Separating out the first two cases, in which $x > x_i$, from the third case, in which $x \le x_i$, we get

$$ \begin{aligned} f(y) - f(x) & = \sum_{i = 1}^n w_i(|y - x_i| - |x - x_i|) \\ & \ge \sum_{x > x_i} w_i(y - x) + \sum_{x \ge x_i} w_i(x - y) \\ & = (x - y) \Bigg(\sum_{x \le x_i} w_i - \sum_{x > x_i} w_i \Bigg). \end{aligned} $$

The property that $sum_{x_i > x} w_i \le 1 / 2$ implies that $\sum_{x \le x_i} w_i > 1 / 2$. This fact, combined with $x - y > 0$ and $\sum_{x > x_i} w_i < 1 / 2$, yields that $f(y) - f(x) > 0$.

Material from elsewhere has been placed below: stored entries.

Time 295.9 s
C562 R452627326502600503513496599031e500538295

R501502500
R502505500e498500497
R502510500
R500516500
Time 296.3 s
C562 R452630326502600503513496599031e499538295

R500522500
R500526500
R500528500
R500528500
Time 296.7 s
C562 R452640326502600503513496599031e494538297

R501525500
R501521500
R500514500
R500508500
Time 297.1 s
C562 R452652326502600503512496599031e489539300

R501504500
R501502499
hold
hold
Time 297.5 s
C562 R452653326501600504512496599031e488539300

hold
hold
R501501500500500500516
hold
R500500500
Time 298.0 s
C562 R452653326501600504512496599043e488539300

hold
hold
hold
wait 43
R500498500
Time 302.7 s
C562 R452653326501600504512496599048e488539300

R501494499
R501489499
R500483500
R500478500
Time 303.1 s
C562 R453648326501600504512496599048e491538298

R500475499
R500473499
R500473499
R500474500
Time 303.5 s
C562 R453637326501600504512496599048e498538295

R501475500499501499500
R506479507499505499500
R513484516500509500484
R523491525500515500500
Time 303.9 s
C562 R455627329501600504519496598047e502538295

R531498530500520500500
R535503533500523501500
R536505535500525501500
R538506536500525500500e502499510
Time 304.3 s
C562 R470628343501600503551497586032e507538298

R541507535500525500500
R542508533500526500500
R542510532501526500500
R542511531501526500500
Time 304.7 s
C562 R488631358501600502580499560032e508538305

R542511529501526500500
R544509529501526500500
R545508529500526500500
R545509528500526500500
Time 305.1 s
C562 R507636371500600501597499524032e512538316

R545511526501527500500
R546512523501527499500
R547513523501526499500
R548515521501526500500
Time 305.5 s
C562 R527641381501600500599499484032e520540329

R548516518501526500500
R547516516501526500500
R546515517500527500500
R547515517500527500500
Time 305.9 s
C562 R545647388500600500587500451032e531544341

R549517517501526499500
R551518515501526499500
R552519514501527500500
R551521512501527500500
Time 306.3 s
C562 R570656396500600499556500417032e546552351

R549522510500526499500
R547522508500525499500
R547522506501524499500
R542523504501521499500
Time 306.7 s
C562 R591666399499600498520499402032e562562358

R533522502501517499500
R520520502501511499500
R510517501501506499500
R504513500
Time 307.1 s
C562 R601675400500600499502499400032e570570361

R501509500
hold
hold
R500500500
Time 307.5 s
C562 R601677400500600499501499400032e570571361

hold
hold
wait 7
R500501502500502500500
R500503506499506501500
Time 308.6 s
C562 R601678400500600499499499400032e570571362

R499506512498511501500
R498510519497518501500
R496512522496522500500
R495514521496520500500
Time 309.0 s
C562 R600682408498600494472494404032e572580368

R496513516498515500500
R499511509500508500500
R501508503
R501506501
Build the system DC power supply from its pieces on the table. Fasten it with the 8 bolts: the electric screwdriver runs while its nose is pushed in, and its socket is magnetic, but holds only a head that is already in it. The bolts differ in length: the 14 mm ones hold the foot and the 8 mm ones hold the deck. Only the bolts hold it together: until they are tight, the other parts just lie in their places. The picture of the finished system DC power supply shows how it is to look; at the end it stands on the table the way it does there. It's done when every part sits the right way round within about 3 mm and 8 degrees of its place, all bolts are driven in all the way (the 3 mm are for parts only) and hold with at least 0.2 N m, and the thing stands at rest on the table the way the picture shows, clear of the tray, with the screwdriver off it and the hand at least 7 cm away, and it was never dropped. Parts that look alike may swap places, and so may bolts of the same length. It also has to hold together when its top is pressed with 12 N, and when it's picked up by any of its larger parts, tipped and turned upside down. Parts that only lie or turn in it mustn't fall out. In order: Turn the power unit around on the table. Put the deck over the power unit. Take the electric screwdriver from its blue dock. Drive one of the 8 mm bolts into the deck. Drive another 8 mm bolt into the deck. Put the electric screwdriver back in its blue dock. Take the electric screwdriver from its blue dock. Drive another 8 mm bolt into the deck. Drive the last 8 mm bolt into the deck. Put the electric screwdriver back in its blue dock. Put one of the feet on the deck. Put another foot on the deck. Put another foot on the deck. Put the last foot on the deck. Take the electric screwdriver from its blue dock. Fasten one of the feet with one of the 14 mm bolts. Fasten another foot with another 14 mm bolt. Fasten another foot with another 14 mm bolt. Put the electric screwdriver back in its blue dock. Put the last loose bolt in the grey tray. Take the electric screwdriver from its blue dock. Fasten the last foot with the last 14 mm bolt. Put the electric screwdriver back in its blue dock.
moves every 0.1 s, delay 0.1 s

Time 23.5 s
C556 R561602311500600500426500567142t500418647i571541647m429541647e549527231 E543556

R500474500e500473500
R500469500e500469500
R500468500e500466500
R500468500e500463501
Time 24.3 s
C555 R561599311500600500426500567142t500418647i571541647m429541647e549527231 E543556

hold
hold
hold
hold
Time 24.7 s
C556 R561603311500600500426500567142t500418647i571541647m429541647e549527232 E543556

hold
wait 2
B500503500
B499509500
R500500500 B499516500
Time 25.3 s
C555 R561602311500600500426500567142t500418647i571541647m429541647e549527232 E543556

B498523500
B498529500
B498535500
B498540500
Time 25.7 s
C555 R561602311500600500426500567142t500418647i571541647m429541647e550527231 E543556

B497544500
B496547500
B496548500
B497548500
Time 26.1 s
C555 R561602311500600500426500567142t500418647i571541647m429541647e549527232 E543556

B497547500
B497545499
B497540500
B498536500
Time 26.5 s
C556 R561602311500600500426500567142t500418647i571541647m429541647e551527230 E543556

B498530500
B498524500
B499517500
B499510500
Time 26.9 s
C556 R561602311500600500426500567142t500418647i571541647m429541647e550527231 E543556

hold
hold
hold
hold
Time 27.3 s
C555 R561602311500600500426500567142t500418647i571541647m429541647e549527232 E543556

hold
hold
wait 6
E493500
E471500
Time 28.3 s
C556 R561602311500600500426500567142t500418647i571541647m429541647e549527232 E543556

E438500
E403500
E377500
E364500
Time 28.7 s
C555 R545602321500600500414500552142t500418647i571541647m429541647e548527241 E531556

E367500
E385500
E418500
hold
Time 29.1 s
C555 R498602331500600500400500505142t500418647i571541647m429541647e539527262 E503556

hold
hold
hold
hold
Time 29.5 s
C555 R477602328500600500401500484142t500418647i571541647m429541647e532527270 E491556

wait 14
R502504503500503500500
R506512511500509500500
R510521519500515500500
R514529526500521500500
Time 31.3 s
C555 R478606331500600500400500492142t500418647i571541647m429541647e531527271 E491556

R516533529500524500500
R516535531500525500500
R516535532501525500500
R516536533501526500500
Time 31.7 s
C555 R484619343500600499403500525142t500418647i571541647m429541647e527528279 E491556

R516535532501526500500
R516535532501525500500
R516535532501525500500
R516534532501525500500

**e.** We are given $n$ $2$-dimensional points $p_1, p_2, \ldots, p_n$, where each $p_i$ is a pair of real numbers $p_i = (x_i, y_i)$, and positive weights $w_1, w_2, \ldots, w_n$. The goal is to find a point $p = (x, y)$ that minimizes the sum

$$f(x, y) = \sum_{i = 1}^n w_i(|x - x_i| + |y - y_i|).$$

We can express the cost function of the two variables, $f(x, y)$, as the sum of two functions of one variable each: $f(x, y) = g(x) + h(y)$, where $g(x) = \sum_{i = 1}^n w_i |x - x_i|$, and $h(y) = \sum_{i = 1}^n w_i |y - y_i|$. The goal of finding a point $p = (x, y)$ that minimizes the value of $f(x, y)$ can be achieved by treating each dimension independently, because $g$ does not depend on $y$ and $h$ does not depend on $x$. Thus,

$$ \begin{aligned} \min_{x, y} f(x, y) & = \min_{x, y} (g(x) + h(y)) \\ & = \min_x \Big(\min_y(g(x) + h(y))\Big) \\ & = \min_x \Big(g(x) + \min_y h(y)\Big) \\ & = \min_x g(x) + \min_y h(y). \end{aligned} $$

Consequently, finding the best location in $2$ dimensions can be done by finding the weighted median $x_k$ of the $x$-coordinates and then finding the weighted median $y_j$ of the $y$-coordinates. The point $(x_k, y_j)$ is an optimal solution for the $2$-dimensional post-office location problem.